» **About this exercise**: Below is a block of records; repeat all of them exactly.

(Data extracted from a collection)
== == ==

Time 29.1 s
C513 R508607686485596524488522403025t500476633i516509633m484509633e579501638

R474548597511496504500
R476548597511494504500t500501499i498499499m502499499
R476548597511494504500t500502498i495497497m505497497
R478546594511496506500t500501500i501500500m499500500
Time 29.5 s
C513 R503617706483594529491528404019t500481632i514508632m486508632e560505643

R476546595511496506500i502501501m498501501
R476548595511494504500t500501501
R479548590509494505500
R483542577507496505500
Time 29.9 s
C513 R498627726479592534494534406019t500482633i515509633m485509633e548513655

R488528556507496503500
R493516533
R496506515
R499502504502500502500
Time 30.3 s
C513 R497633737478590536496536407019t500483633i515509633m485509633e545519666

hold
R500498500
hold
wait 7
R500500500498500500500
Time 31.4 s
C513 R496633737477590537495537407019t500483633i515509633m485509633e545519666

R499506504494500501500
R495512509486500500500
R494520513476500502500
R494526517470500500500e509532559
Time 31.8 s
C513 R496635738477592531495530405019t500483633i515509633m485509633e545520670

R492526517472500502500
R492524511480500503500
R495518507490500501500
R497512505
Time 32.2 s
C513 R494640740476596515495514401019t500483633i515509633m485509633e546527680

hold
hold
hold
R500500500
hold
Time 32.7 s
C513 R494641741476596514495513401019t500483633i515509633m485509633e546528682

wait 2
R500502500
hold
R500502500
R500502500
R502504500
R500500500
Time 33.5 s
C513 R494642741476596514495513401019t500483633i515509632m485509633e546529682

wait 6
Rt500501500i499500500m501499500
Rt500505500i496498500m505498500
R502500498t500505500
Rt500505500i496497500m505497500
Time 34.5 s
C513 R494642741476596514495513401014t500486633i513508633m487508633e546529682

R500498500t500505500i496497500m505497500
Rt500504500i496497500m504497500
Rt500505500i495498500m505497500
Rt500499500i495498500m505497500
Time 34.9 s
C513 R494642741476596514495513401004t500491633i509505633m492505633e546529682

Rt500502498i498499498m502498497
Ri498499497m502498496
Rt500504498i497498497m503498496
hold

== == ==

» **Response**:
Time 29.1 s
C513 R508607686485596524488522403025t500476633i516509633m484509633e579501638

R474548597511496504500
R476548597511494504500t500501499i498499499m502499499
R476548597511494504500t500502498i495497497m505497497
R478546594511496506500t500501500i501500500m499500500
Time 29.5 s
C513 R503617706483594529491528404019t500481632i514508632m486508632e560505643

R476546595511496506500i502501501m498501501
R476548595511494504500t500501501
R479548590509494505500
R483542577507496505500
Time 29.9 s
C513 R498627726479592534494534406019t500482633i515509633m485509633e548513655

R488528556507496503500
R493516533
R496506515
R499502504502500502500
Time 30.3 s
C513 R497633737478590536496536407019t500483633i515509633m485509633e545519666

hold
R500498500
hold
wait 7
R500500500498500500500
Time 31.4 s
C513 R496633737477590537495537407019t500483633i515509633m485509633e545519666

R499506504494500501500
R495512509486500500500
R494520513476500502500
R494526517470500500500e509532559
Time 31.8 s
C513 R496635738477592531495530405019t500483633i515509633m485509633e545520670

R492526517472500502500
R492524511480500503500
R495518507490500501500
R497512505
Time 32.2 s
C513 R494640740476596515495514401019t500483633i515509633m485509633e546527680

hold
hold
hold
R500500500
hold
Time 32.7 s
C513 R494641741476596514495513401019t500483633i515509633m485509633e546528682

wait 2
R500502500
hold
R500502500
R500502500
R502504500
R500500500
Time 33.5 s
C513 R494642741476596514495513401019t500483633i515509632m485509633e546529682

wait 6
Rt500501500i499500500m501499500
Rt500505500i496498500m505498500
R502500498t500505500
Rt500505500i496497500m505497500
Time 34.5 s
C513 R494642741476596514495513401014t500486633i513508633m487508633e546529682

R500498500t500505500i496497500m505497500
Rt500504500i496497500m504497500
Rt500505500i495498500m505497500
Rt500499500i495498500m505497500
Time 34.9 s
C513 R494642741476596514495513401004t500491633i509505633m492505633e546529682

Rt500502498i498499498m502498497
Ri498499497m502498496
Rt500504498i497498497m503498496
hold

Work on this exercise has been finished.